In conclusion, the Delaware Series LLC, existing under either Section 215 or 218 has many proper uses in commerce. Care must be taken by the management or the company’s attorney in understanding the risks associated with its use of a Series LLC rather than an individual LLC with respect to the type of assets under consideration, particularly if they are physical assets to be located in a State that does not fully support the protections in the Delaware Act.

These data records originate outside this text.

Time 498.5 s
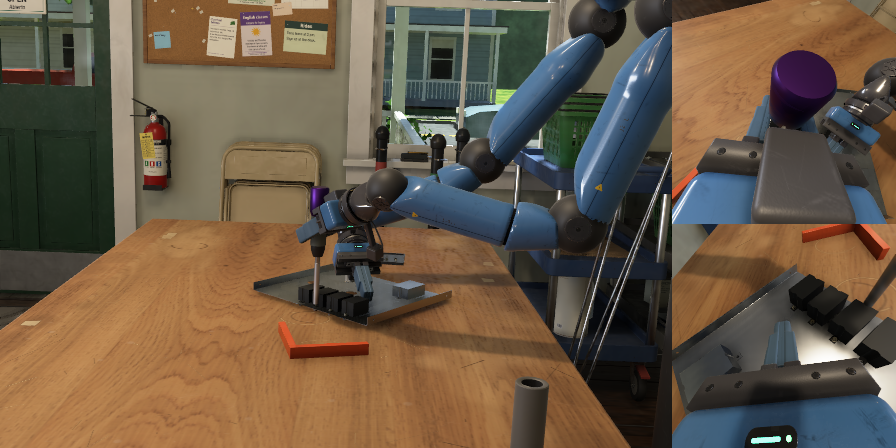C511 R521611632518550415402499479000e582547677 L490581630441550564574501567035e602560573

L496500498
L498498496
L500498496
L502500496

Consideration must also be given to any subsequently developing lines of bankruptcy court decisions if those decisions are adverse to a Series LLC. If the decision to use a Series LLC is to avoid multiple Delaware LLC taxes, we suggest that you reconsider the deal if it is that thin that the LLC tax would have a material adverse effect.
Our professional recommendation to clients who wish to house physical assets in limited liability companies is to establish a separate holding company or Mothership. Under the Mothership, we establish and organize separate single member LLC’s each silo a separate asset. The sole member of each asset-holding LLC is the Mothership. This arrangement would only require a single informational Federal tax return and 10-99’s to its members, as under current regulations the single-member LLC is a disregarded entity, and the assets and liabilities of the single-member LLCs are aggregated for tax purposes. If the Mothership has only a single member, then the Mothership passes its assets and liabilities up to its single member.